The last column is the internal column. When performing a set operation, which creates a row, we must give a value to the internal column. The instrumentation functions will now look as follows:

-define(createAndGo, 4).
-define(createAndWait, 5).

emp_table(set, RowIndex, Cols) ->
  notify_internal_resources(RowIndex, Cols),
  NewCols =
    case is_row_created(empTable, Cols) of
      true -> Cols ++ [{4, "internal"}]; % add internal column
      false -> Cols                      % keep original cols
  end,
  snmp_generic:table_func(set, RowIndex, NewCols, {empTable, mnesia});
emp_table(Op, RowIndex, Cols) ->
  snmp_generic:table_func(Op, RowIndex, Cols, {empTable, mnesia}).

is_row_created(Name, Cols) ->
  case snmp_generic:get_status_col(Name, Cols) of
    {ok, ?createAndGo} -> true;
    {ok, ?createAndWait} -> true;
    _ -> false
  end.

If a row is created, we always set the internal column to "internal".

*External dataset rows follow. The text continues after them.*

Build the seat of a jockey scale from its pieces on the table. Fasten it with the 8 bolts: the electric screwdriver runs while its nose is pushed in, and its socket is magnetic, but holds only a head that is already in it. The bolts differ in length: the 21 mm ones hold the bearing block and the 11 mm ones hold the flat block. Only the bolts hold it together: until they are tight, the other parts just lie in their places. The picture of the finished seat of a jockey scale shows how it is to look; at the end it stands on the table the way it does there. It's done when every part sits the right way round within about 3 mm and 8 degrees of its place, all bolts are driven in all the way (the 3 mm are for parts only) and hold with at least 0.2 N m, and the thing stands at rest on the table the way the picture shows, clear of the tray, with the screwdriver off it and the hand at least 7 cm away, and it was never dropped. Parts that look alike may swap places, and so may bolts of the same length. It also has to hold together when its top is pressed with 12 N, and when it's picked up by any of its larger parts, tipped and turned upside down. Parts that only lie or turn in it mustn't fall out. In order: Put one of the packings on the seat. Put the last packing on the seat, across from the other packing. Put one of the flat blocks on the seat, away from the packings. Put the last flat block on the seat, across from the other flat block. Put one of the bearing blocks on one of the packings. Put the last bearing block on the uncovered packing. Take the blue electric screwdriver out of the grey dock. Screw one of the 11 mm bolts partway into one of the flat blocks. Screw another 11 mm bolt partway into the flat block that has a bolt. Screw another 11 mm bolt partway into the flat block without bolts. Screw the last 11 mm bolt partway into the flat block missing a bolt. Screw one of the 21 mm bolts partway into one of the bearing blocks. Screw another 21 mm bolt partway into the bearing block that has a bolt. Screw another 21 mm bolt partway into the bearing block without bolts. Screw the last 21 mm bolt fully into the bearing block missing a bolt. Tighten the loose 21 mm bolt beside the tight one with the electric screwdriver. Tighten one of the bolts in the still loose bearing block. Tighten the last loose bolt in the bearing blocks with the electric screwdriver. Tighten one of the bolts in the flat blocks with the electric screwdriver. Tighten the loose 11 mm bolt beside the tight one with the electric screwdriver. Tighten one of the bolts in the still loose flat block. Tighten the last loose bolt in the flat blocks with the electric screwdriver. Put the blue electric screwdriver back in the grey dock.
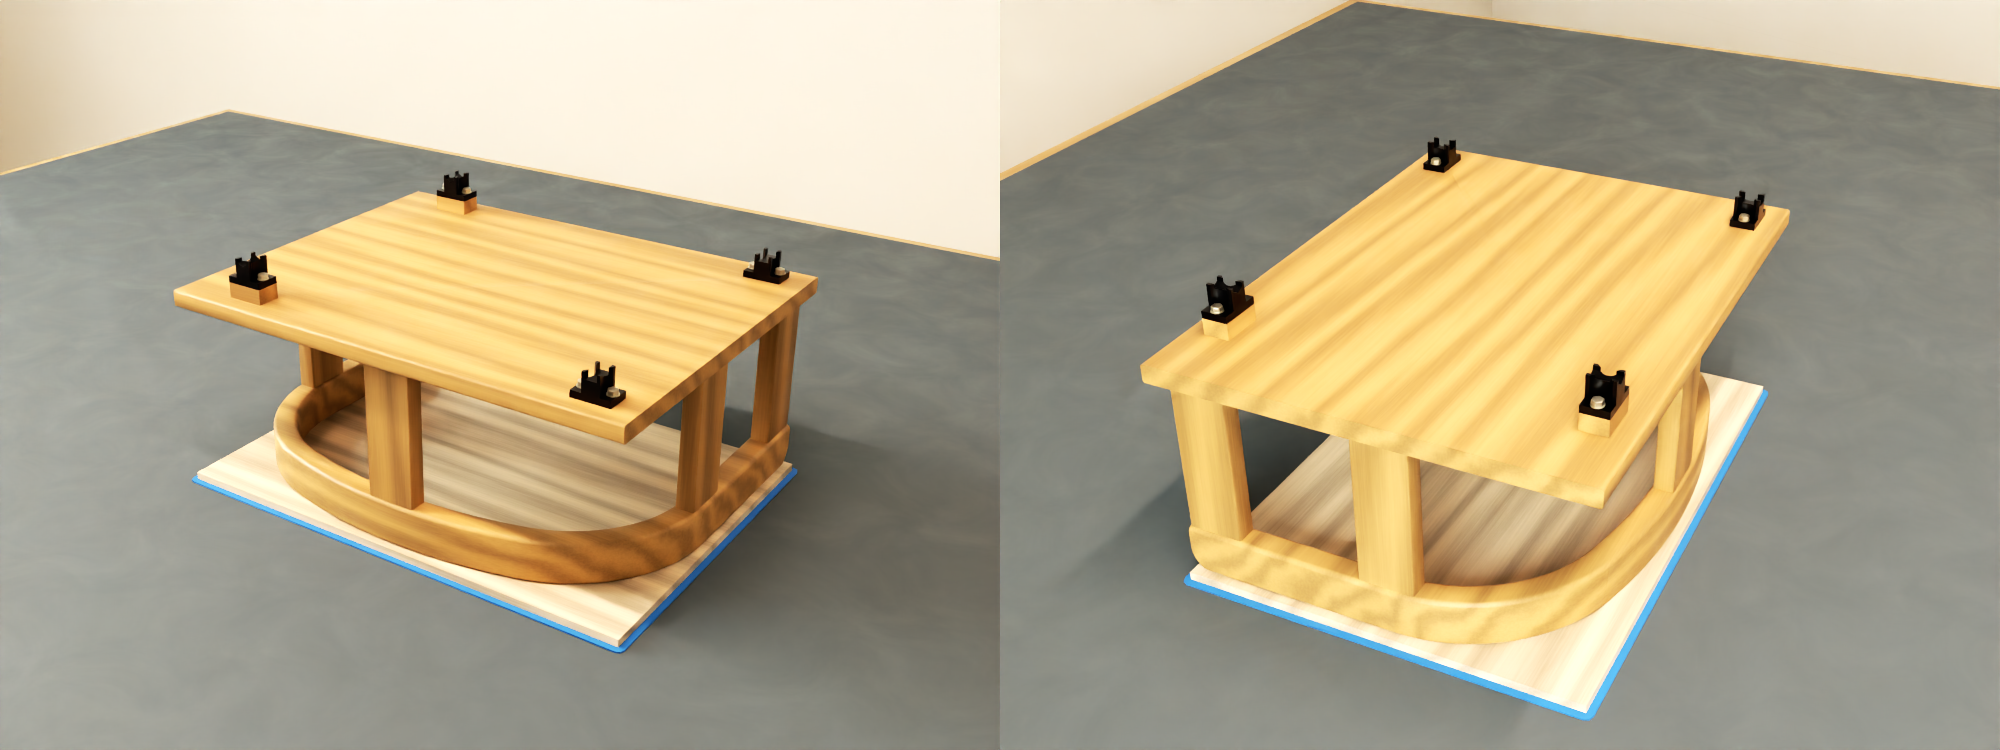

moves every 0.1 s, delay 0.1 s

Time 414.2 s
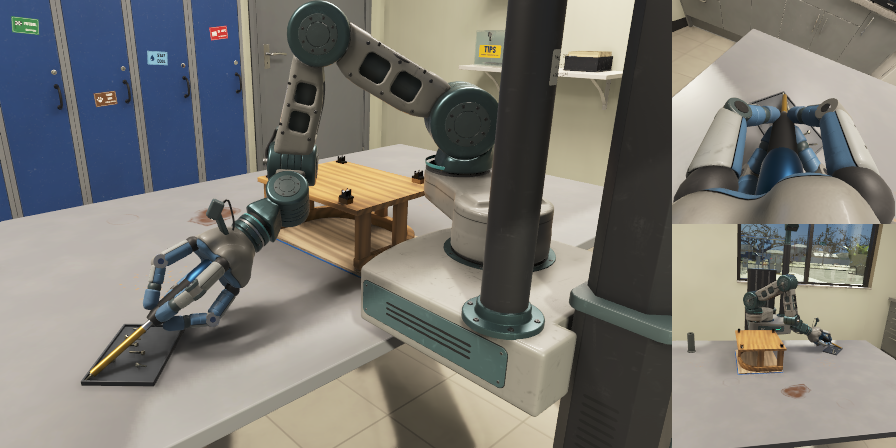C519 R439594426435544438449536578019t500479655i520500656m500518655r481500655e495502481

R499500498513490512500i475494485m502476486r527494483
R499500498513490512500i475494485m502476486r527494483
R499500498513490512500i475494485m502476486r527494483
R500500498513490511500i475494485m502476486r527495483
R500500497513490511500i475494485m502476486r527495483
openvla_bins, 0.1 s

In some aspects the agent does not implement SNMP fully. Here are the differences:

  • The default functions and snmp_generic cannot handle an object of type NetworkAddress as INDEX (SNMPv1 only!). Use IpAddress instead.
  • The agent does not check complex ranges specified for INTEGER objects. In these cases it just checks that the value lies within the minimum and maximum values specified. For example, if the range is specified as 1..10 | 12..20 the agent would let 11 through, but not 0 or 21. The instrumentation functions must check the complex ranges itself.
  • The agent will never generate the wrongEncoding error. If a variable binding is erroneous encoded, the asn1ParseError counter will be incremented.
  • A tooBig error in an SNMPv1 packet will always use the 'NULL' value in all variable bindings.
  • The default functions and snmp_generic do not check the range of each OCTET in textual conventions derived from OCTET STRING, e.g. DisplayString and DateAndTime. This must be checked in an overloaded is_set_ok function.